GUBERNUR ANSAR TEKEN NOTA KESEPAKATAN BERSAMA BADAN BAHASA

Pemerintah Provinsi Kepulauan Riau  dan Badan Pengembangan dan Pembinaan Bahasa menandatangani Nota Kesepakatan tentang Pembinaan dan Pengembangan Bahasa dan Sastra Indonesia di Provinsi Kepri. Penandatanganan Nota Kesepakatan ini dilakukan oleh Gubernur Kepulauan Riau, Ansar Ahmad, dan Kepala Badan Pengembangan dan Pembinaan Bahasa Hafidz Muchsin,S.Sos, M.Si, di Ruang Rapat Balairung Raja Ali Kelana, Gedung Daeng Celak,Lantai 4, Kantor Gubernur Kepulauan Riau, Dompak,Tanjungpinang Rabu 28 Desember 2026.

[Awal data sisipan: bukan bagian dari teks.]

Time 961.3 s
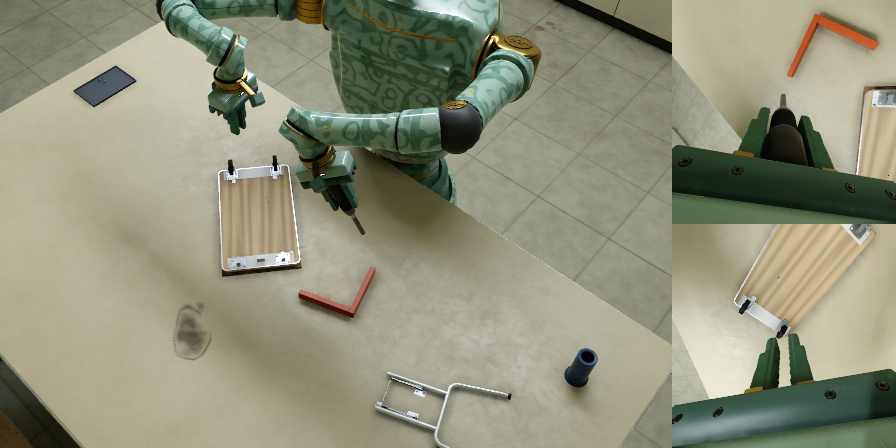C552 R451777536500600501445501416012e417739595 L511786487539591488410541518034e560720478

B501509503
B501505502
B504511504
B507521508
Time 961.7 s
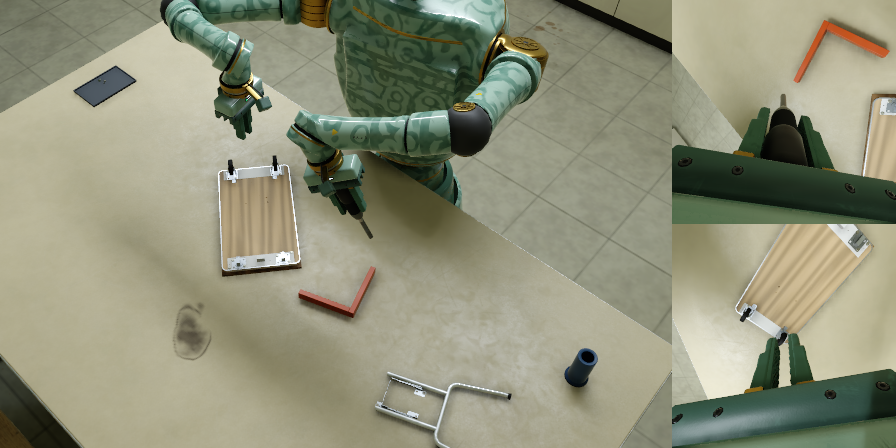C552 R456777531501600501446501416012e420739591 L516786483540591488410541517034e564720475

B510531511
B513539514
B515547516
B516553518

Kerja sama ini bertujuan untuk meningkatkan penggunaan bahasa Indonesia yang baik dan benar di Provinsi Kepri, serta komitmen dalam rangka pembinaan bahasa Indonesia khususnya untuk memartabatkan Bahasa Indonesia sebagai bahasa nasional dan bahasa persatuan NKRI dan pengembangan literasi bahasa Indonesia di sekolah-sekolah.

"Kerja sama ini sangat penting untuk meningkatkan kualitas penggunaan bahasa Indonesia di Kepri. Gubernur Ansar mengatakan, sebagai Provinsi dengan tatangan geografis yang berbentuk kepulauan dan berbatasan langsung dengan negara-negara tetangga, Provinsi Kepri menghadapi tantangan yang berat untuk membumikan bahasa Indonesia.

Ia yakin dengan penandatangan nota kesepakatan dan pembentukan Tim Pelaksana Pengawasan Penggunaan Bahasa Indonesia di Provinsi Kepulauan Riau akan membuat penggunaan bahasa Indonesia di Kepri semakin membaik. Terlebih menurutnya sebagai tempat kelahiran bahasa Indonesia, masyarakat Kepri harus mampu menggunakan bahasa Indonesia dengan baik dan benar.

Sementara itu, Hafidz Muchsin mengatakan bahwa Badan Bahasa siap mendukung program-program yang akan dilaksanakan oleh Pemerintah Provinsi Kepri dalam meningkatkan penggunaan bahasa Indonesia. "Kami akan mendukung penuh program-program yang akan dilaksanakan oleh Pemerintah Provinsi Kepri, terutama dalam meningkatkan kualitas penggunaan bahasa Indonesia dan literasi di sekolah-sekolah," katanya.

Kerja sama ini diharapkan dapat meningkatkan kesadaran masyarakat Kepri tentang pentingnya penggunaan bahasa Indonesia yang baik dan benar.

Dalam acara tersebut juga dilakukan pengukuhan oleh Gubernur Kepulauan Riau terhadap Tim Pelaksana Pengawasan Penggunaan Bahasa Indonesia yang ditetapkan dengan Keputusan Gubernur,  yang salah satu tugasnya melakukan pengawasan pendampingan rekomendasi kepatuhan penyusunan Bahasa Indonesia di wilayahnya. Pembentukan tim ini mengacu pada Surat Edaran Mendagri Nomor 400.4/7446/SJ tentang Pelaksanaan Pengawasan Penggunaan Bahasa Indonesia serta Pelindungan Bahasa dan Sastra Daerah di Daerah, serta Permendikdasmen Nomor 2 Tahun 2025 tentang Pedoman Pengawasan Penggunaan Bahasa Indonesia.